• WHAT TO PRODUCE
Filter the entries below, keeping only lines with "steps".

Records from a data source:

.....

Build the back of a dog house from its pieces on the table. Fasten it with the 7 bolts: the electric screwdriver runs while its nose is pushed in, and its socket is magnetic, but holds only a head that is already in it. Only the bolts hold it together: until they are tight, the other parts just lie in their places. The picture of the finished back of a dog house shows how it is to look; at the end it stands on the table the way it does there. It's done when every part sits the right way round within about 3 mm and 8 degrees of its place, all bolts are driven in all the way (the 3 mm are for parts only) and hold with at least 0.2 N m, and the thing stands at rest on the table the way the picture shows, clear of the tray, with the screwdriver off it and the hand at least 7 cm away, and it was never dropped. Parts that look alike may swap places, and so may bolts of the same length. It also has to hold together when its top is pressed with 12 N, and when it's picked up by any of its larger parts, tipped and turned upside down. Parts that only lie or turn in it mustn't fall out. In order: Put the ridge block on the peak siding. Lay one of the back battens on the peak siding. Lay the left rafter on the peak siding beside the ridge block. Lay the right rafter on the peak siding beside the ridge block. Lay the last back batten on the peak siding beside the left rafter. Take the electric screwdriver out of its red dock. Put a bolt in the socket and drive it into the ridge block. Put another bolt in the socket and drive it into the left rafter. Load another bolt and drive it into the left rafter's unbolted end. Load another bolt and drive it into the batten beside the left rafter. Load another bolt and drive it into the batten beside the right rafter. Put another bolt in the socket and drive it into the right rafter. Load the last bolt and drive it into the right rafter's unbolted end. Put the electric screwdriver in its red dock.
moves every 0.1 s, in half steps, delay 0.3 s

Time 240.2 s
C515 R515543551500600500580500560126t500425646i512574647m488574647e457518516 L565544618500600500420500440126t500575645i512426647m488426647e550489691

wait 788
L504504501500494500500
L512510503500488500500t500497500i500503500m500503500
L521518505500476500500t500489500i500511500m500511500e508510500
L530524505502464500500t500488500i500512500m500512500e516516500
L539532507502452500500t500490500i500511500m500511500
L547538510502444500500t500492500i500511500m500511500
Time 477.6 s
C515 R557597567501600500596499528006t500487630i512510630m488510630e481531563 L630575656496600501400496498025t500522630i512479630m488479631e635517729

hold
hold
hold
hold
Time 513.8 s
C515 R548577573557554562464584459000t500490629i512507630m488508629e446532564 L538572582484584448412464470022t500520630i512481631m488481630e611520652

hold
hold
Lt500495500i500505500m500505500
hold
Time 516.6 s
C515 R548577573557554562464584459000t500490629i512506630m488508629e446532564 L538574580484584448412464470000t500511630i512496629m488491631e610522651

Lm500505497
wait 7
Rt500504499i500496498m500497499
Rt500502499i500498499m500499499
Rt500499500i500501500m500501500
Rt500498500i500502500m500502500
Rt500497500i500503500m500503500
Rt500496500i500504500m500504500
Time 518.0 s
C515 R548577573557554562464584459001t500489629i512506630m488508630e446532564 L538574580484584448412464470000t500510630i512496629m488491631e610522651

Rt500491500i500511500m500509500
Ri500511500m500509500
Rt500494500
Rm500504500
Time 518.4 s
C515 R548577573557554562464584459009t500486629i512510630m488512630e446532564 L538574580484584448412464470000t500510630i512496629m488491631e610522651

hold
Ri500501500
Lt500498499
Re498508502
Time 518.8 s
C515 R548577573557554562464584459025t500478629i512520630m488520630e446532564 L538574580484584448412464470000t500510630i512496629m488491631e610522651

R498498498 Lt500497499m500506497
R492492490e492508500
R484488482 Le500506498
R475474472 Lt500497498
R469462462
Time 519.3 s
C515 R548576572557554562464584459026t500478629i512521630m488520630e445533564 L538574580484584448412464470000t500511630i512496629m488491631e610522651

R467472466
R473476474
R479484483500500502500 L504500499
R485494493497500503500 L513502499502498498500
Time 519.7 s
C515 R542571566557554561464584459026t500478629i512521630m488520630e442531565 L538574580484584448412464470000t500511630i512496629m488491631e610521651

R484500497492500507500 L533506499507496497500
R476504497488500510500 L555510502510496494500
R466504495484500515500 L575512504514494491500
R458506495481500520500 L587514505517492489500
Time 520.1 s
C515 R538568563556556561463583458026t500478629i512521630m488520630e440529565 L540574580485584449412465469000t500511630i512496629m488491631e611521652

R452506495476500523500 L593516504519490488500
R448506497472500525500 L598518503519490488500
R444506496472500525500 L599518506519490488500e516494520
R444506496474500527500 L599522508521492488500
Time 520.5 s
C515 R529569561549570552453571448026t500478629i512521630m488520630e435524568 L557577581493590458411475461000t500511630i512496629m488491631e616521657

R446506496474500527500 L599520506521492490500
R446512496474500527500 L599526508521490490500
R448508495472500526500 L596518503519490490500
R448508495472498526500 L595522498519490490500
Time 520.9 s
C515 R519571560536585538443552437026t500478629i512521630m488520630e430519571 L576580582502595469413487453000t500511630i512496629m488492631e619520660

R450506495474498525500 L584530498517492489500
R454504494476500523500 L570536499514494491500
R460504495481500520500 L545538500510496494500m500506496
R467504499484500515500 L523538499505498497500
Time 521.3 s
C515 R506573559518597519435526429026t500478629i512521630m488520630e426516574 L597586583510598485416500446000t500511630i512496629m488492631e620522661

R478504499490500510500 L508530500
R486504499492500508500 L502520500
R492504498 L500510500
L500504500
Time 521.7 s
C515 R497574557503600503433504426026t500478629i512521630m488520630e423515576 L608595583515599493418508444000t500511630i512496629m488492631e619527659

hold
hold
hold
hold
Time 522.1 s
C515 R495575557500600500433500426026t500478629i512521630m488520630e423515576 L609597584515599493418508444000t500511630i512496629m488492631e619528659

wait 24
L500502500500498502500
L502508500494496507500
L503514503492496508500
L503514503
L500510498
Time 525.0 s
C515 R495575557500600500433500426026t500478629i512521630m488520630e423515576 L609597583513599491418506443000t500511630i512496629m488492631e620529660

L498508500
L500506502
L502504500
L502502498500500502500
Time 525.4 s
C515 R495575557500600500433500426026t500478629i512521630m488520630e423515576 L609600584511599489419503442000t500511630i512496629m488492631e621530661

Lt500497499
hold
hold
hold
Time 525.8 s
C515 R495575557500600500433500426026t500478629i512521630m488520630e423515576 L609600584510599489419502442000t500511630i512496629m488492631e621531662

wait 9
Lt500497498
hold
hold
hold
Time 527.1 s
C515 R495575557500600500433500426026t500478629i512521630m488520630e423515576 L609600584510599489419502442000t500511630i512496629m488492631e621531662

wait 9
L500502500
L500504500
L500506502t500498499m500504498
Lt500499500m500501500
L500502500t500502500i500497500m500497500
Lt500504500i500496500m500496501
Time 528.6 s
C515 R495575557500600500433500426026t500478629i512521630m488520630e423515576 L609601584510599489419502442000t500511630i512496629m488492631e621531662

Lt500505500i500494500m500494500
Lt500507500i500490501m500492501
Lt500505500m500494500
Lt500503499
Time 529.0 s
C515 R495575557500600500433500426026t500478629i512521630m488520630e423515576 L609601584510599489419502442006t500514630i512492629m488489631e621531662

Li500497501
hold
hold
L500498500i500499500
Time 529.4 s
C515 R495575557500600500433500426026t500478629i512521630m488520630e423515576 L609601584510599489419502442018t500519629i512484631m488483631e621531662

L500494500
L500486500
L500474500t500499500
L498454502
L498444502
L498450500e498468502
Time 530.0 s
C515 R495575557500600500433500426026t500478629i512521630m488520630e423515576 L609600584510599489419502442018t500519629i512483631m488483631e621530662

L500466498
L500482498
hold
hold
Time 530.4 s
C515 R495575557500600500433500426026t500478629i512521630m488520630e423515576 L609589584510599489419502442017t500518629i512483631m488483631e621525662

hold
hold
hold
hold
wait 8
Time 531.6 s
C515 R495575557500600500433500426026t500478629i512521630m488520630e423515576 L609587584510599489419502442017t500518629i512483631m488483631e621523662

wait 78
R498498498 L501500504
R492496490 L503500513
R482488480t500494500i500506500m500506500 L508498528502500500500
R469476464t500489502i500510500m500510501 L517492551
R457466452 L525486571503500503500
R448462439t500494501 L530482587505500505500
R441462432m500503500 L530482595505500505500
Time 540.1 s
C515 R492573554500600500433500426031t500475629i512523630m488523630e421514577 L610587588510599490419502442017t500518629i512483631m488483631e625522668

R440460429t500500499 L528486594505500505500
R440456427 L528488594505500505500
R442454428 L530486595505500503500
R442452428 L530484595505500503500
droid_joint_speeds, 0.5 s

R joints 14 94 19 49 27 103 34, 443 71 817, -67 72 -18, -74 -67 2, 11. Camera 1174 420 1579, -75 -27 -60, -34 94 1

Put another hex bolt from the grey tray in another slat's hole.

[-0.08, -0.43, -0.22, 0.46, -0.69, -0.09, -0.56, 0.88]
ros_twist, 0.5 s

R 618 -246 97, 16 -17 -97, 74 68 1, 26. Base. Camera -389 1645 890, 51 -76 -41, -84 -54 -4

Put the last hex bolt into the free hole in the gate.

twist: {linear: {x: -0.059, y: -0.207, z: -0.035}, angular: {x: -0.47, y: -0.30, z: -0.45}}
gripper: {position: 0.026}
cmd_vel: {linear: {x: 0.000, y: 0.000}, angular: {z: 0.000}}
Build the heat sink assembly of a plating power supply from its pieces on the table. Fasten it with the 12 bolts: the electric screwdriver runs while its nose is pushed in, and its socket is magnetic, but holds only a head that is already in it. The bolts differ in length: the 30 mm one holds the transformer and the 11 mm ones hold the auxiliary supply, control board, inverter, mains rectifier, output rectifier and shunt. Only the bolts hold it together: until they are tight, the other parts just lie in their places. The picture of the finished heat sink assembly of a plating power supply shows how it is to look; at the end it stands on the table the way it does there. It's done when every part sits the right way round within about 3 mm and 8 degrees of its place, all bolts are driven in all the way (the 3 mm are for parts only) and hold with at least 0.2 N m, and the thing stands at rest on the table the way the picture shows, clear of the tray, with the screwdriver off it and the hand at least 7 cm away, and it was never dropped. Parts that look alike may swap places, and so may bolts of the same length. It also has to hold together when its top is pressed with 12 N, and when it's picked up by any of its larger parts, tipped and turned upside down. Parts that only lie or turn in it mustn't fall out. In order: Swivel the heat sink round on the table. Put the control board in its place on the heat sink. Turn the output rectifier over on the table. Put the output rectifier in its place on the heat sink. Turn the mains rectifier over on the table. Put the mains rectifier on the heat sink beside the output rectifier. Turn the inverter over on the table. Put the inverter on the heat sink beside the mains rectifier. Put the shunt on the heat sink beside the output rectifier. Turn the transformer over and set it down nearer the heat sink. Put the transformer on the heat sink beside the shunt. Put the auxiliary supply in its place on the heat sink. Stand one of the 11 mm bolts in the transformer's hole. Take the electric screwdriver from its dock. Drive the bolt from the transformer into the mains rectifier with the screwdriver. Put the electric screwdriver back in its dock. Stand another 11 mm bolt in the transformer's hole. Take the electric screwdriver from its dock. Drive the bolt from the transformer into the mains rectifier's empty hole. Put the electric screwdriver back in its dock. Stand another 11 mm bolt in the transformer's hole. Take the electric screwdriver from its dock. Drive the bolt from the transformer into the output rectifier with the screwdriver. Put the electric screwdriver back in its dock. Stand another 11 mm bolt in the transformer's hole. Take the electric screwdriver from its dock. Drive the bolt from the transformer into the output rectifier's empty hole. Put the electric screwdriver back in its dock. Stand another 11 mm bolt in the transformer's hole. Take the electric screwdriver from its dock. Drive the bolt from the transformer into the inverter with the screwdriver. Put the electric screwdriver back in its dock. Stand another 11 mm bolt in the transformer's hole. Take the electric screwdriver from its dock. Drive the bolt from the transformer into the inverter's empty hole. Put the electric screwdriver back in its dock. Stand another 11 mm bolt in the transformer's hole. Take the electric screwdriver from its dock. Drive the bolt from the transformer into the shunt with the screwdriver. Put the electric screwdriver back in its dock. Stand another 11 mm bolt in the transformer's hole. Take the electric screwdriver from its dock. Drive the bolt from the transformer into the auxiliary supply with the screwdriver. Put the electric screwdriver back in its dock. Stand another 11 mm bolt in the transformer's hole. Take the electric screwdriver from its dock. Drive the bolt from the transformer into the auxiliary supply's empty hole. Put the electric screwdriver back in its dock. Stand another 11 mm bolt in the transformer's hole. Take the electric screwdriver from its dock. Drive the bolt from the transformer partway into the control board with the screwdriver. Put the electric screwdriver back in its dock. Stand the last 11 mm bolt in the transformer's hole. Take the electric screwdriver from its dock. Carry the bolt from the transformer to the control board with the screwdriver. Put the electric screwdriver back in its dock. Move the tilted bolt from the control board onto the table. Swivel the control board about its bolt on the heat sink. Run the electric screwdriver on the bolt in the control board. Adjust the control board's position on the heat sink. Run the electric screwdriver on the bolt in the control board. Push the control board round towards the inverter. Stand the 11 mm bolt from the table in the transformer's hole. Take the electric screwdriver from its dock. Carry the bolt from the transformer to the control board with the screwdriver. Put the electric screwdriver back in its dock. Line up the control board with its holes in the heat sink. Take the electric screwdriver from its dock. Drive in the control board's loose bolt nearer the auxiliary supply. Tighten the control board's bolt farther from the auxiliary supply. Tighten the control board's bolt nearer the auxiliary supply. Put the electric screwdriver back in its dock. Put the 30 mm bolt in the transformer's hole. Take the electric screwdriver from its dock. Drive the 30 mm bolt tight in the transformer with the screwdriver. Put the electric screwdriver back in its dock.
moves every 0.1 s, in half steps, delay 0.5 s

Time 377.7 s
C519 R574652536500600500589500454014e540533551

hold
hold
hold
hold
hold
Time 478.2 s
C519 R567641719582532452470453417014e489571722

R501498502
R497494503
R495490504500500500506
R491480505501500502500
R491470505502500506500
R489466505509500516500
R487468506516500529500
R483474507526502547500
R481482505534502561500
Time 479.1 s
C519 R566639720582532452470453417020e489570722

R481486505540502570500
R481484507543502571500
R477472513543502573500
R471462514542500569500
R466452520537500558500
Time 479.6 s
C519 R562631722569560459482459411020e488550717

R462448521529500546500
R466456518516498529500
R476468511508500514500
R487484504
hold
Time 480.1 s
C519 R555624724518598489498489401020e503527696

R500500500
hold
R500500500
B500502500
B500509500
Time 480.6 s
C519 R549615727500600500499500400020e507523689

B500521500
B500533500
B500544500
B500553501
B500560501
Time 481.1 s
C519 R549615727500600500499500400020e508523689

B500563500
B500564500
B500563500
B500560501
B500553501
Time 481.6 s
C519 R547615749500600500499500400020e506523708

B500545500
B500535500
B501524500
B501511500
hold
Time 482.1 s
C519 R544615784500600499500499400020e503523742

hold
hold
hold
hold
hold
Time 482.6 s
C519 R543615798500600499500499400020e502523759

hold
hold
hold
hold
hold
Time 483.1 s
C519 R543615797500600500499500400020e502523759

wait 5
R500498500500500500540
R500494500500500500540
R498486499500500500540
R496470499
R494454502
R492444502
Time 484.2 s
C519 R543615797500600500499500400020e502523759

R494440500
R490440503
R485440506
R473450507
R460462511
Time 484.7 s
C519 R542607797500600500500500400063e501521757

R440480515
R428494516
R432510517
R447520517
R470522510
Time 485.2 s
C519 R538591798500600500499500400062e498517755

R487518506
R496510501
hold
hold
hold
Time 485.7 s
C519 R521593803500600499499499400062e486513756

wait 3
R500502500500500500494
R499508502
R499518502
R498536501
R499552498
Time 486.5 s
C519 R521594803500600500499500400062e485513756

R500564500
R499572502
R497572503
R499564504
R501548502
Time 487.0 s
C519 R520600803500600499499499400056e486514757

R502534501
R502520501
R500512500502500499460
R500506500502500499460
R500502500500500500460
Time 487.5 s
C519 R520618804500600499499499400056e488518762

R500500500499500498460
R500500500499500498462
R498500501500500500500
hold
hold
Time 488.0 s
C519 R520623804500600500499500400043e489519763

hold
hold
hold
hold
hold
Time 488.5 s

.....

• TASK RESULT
moves every 0.1 s, in half steps, delay 0.3 s
moves every 0.1 s, in half steps, delay 0.5 s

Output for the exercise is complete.